2. Method according to claim 1, characterized in that the pulse samples are taken with a resolution bit.

3. Method according to claim 1, characterized in that the moments in which the sampling is performed are equally spaced and the sampling period is greater than that of the signal generated by the super-regenerative oscillator.

4. Method according to any of the preceding claims, characterized in that the samples of the current reception cycle and those of the immediately previous reception cycle are considered for the estimation of the data. Circuit for demodulation of phase-modulated signals, characterized by the fact that, a) the circuit makes use of a super-regenerative oscillator governed by an extinction signal,

b) the extinction signal produces a superregenerative oscillator stability phase followed by a superregenerative oscillator instability phase,

c) the sequence formed by the stability phase followed by the instability phase constitutes a reception cycle,

d) the extinction signal causes the waveform generated by the superregenerative oscillator to consist of radiofrequency pulses that retain the phase information contained in the input signal, e) in each reception cycle, from an instant of time Samples of the mentioned radio frequency pulses are taken

f) an estimate of the transmitted data is made from the samples taken in the current reception cycle and from the samples taken in previous reception cycles.

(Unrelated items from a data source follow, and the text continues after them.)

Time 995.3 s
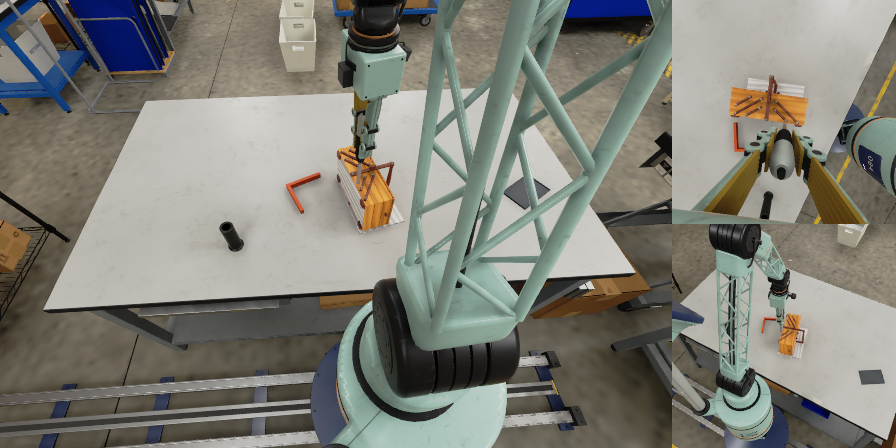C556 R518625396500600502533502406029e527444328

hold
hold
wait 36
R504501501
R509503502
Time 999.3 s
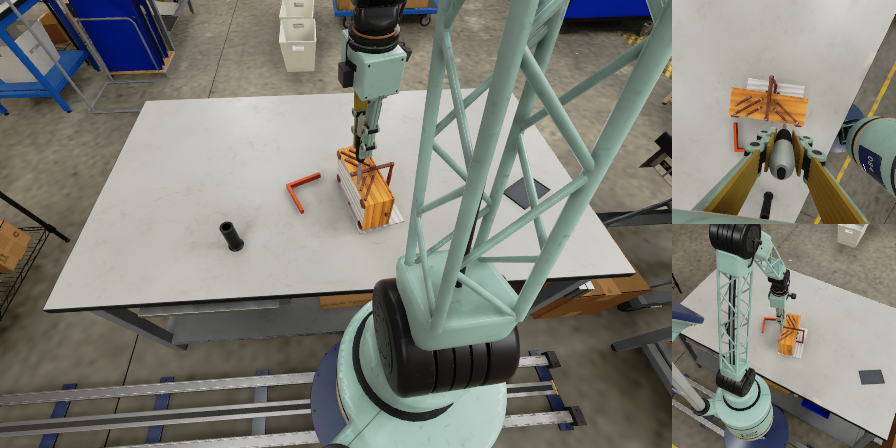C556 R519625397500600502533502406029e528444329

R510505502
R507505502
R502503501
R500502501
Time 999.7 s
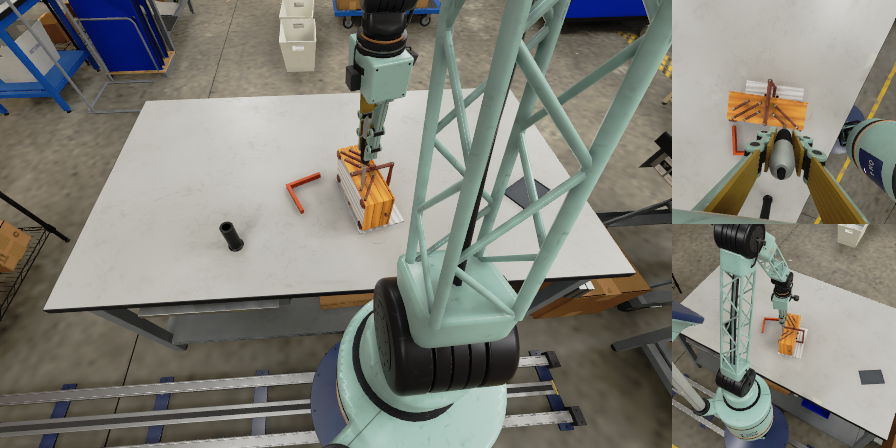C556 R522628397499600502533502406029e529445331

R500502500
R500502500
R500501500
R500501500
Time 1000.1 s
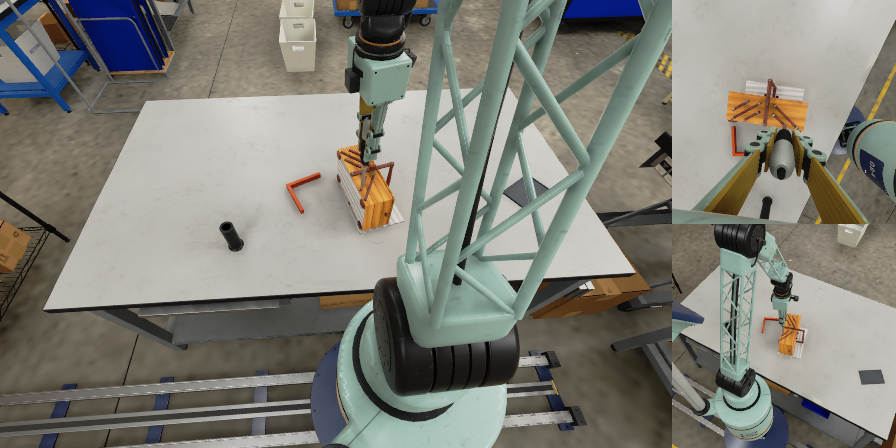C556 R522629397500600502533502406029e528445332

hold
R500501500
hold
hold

Circuit according to claim 5, characterized in that the pulse samples are taken with a resolution bit.

Circuit according to claim 5, characterized in that the moments in which the sampling is performed are equally spaced and the sampling period is greater than that of the signal generated by the super-regenerative oscillator.

Circuit according to any of claims 5, 6 or 7, characterized in that the samples of the current reception cycle and those of the immediately previous reception cycle are considered for the estimation of the data.